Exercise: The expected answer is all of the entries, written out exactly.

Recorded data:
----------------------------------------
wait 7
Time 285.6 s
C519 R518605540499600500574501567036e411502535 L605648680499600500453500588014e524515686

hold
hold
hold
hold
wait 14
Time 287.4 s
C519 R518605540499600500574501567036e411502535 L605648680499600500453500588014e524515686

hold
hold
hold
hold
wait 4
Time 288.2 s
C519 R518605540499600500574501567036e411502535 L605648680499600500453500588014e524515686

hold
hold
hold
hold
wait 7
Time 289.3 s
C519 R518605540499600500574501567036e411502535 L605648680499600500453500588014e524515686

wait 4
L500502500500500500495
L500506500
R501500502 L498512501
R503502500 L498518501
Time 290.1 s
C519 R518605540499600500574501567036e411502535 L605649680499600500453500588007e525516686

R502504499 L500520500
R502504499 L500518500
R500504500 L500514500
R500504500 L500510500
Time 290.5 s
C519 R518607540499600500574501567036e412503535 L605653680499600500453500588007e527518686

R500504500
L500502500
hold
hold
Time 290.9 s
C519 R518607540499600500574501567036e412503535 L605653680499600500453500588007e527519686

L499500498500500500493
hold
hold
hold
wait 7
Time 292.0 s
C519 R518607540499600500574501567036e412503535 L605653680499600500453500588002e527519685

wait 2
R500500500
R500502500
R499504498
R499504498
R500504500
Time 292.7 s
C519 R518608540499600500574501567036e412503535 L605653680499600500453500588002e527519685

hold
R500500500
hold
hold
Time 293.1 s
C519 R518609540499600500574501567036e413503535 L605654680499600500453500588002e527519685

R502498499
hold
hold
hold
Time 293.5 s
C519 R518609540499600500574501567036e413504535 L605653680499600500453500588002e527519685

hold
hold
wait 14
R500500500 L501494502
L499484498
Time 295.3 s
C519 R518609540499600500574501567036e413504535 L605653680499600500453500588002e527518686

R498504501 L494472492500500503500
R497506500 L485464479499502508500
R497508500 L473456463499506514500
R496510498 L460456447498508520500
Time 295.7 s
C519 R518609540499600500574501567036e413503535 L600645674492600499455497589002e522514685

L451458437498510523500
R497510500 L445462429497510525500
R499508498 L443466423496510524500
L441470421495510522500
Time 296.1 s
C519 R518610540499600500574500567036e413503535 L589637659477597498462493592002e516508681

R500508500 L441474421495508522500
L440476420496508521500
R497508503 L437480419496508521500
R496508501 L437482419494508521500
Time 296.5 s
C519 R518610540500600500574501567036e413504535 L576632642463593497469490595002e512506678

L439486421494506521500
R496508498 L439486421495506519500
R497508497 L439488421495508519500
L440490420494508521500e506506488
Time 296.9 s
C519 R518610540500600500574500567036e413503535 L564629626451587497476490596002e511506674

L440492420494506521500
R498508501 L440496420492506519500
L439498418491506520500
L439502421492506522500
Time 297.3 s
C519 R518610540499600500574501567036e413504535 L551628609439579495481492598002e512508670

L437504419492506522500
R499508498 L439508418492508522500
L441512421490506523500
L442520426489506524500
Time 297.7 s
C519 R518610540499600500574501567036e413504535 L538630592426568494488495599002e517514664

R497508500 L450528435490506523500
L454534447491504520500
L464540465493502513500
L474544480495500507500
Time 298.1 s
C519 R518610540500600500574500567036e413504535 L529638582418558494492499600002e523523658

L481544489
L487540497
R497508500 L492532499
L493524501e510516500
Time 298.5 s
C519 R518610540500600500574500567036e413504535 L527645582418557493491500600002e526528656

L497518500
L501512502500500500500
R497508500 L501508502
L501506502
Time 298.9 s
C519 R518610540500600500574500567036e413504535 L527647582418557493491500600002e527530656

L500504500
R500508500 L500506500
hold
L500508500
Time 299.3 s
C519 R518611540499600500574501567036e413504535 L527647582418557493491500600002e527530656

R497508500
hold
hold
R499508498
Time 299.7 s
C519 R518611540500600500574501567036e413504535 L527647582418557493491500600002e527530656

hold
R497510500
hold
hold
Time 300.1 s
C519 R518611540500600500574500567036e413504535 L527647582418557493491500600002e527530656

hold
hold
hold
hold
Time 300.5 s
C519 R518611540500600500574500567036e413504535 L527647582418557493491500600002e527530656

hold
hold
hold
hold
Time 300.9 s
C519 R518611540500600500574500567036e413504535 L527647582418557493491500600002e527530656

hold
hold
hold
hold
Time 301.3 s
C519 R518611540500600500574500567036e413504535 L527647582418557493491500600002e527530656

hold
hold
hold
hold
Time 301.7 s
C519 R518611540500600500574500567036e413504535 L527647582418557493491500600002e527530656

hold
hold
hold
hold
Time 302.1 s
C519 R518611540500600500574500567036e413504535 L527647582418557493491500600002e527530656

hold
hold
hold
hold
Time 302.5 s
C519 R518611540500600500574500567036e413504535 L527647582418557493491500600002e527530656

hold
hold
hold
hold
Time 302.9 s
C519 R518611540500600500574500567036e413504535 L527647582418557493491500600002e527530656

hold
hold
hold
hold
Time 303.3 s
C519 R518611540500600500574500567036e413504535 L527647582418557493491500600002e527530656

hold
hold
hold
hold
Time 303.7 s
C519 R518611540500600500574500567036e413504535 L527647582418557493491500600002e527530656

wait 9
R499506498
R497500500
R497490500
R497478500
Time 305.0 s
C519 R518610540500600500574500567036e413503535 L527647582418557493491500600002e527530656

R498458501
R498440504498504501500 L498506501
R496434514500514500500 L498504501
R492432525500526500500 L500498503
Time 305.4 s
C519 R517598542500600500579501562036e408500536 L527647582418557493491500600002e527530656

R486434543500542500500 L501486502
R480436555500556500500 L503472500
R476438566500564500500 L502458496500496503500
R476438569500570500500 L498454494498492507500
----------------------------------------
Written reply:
wait 7
Time 285.6 s
C519 R518605540499600500574501567036e411502535 L605648680499600500453500588014e524515686

hold
hold
hold
hold
wait 14
Time 287.4 s
C519 R518605540499600500574501567036e411502535 L605648680499600500453500588014e524515686

hold
hold
hold
hold
wait 4
Time 288.2 s
C519 R518605540499600500574501567036e411502535 L605648680499600500453500588014e524515686

hold
hold
hold
hold
wait 7
Time 289.3 s
C519 R518605540499600500574501567036e411502535 L605648680499600500453500588014e524515686

wait 4
L500502500500500500495
L500506500
R501500502 L498512501
R503502500 L498518501
Time 290.1 s
C519 R518605540499600500574501567036e411502535 L605649680499600500453500588007e525516686

R502504499 L500520500
R502504499 L500518500
R500504500 L500514500
R500504500 L500510500
Time 290.5 s
C519 R518607540499600500574501567036e412503535 L605653680499600500453500588007e527518686

R500504500
L500502500
hold
hold
Time 290.9 s
C519 R518607540499600500574501567036e412503535 L605653680499600500453500588007e527519686

L499500498500500500493
hold
hold
hold
wait 7
Time 292.0 s
C519 R518607540499600500574501567036e412503535 L605653680499600500453500588002e527519685

wait 2
R500500500
R500502500
R499504498
R499504498
R500504500
Time 292.7 s
C519 R518608540499600500574501567036e412503535 L605653680499600500453500588002e527519685

hold
R500500500
hold
hold
Time 293.1 s
C519 R518609540499600500574501567036e413503535 L605654680499600500453500588002e527519685

R502498499
hold
hold
hold
Time 293.5 s
C519 R518609540499600500574501567036e413504535 L605653680499600500453500588002e527519685

hold
hold
wait 14
R500500500 L501494502
L499484498
Time 295.3 s
C519 R518609540499600500574501567036e413504535 L605653680499600500453500588002e527518686

R498504501 L494472492500500503500
R497506500 L485464479499502508500
R497508500 L473456463499506514500
R496510498 L460456447498508520500
Time 295.7 s
C519 R518609540499600500574501567036e413503535 L600645674492600499455497589002e522514685

L451458437498510523500
R497510500 L445462429497510525500
R499508498 L443466423496510524500
L441470421495510522500
Time 296.1 s
C519 R518610540499600500574500567036e413503535 L589637659477597498462493592002e516508681

R500508500 L441474421495508522500
L440476420496508521500
R497508503 L437480419496508521500
R496508501 L437482419494508521500
Time 296.5 s
C519 R518610540500600500574501567036e413504535 L576632642463593497469490595002e512506678

L439486421494506521500
R496508498 L439486421495506519500
R497508497 L439488421495508519500
L440490420494508521500e506506488
Time 296.9 s
C519 R518610540500600500574500567036e413503535 L564629626451587497476490596002e511506674

L440492420494506521500
R498508501 L440496420492506519500
L439498418491506520500
L439502421492506522500
Time 297.3 s
C519 R518610540499600500574501567036e413504535 L551628609439579495481492598002e512508670

L437504419492506522500
R499508498 L439508418492508522500
L441512421490506523500
L442520426489506524500
Time 297.7 s
C519 R518610540499600500574501567036e413504535 L538630592426568494488495599002e517514664

R497508500 L450528435490506523500
L454534447491504520500
L464540465493502513500
L474544480495500507500
Time 298.1 s
C519 R518610540500600500574500567036e413504535 L529638582418558494492499600002e523523658

L481544489
L487540497
R497508500 L492532499
L493524501e510516500
Time 298.5 s
C519 R518610540500600500574500567036e413504535 L527645582418557493491500600002e526528656

L497518500
L501512502500500500500
R497508500 L501508502
L501506502
Time 298.9 s
C519 R518610540500600500574500567036e413504535 L527647582418557493491500600002e527530656

L500504500
R500508500 L500506500
hold
L500508500
Time 299.3 s
C519 R518611540499600500574501567036e413504535 L527647582418557493491500600002e527530656

R497508500
hold
hold
R499508498
Time 299.7 s
C519 R518611540500600500574501567036e413504535 L527647582418557493491500600002e527530656

hold
R497510500
hold
hold
Time 300.1 s
C519 R518611540500600500574500567036e413504535 L527647582418557493491500600002e527530656

hold
hold
hold
hold
Time 300.5 s
C519 R518611540500600500574500567036e413504535 L527647582418557493491500600002e527530656

hold
hold
hold
hold
Time 300.9 s
C519 R518611540500600500574500567036e413504535 L527647582418557493491500600002e527530656

hold
hold
hold
hold
Time 301.3 s
C519 R518611540500600500574500567036e413504535 L527647582418557493491500600002e527530656

hold
hold
hold
hold
Time 301.7 s
C519 R518611540500600500574500567036e413504535 L527647582418557493491500600002e527530656

hold
hold
hold
hold
Time 302.1 s
C519 R518611540500600500574500567036e413504535 L527647582418557493491500600002e527530656

hold
hold
hold
hold
Time 302.5 s
C519 R518611540500600500574500567036e413504535 L527647582418557493491500600002e527530656

hold
hold
hold
hold
Time 302.9 s
C519 R518611540500600500574500567036e413504535 L527647582418557493491500600002e527530656

hold
hold
hold
hold
Time 303.3 s
C519 R518611540500600500574500567036e413504535 L527647582418557493491500600002e527530656

hold
hold
hold
hold
Time 303.7 s
C519 R518611540500600500574500567036e413504535 L527647582418557493491500600002e527530656

wait 9
R499506498
R497500500
R497490500
R497478500
Time 305.0 s
C519 R518610540500600500574500567036e413503535 L527647582418557493491500600002e527530656

R498458501
R498440504498504501500 L498506501
R496434514500514500500 L498504501
R492432525500526500500 L500498503
Time 305.4 s
C519 R517598542500600500579501562036e408500536 L527647582418557493491500600002e527530656

R486434543500542500500 L501486502
R480436555500556500500 L503472500
R476438566500564500500 L502458496500496503500
R476438569500570500500 L498454494498492507500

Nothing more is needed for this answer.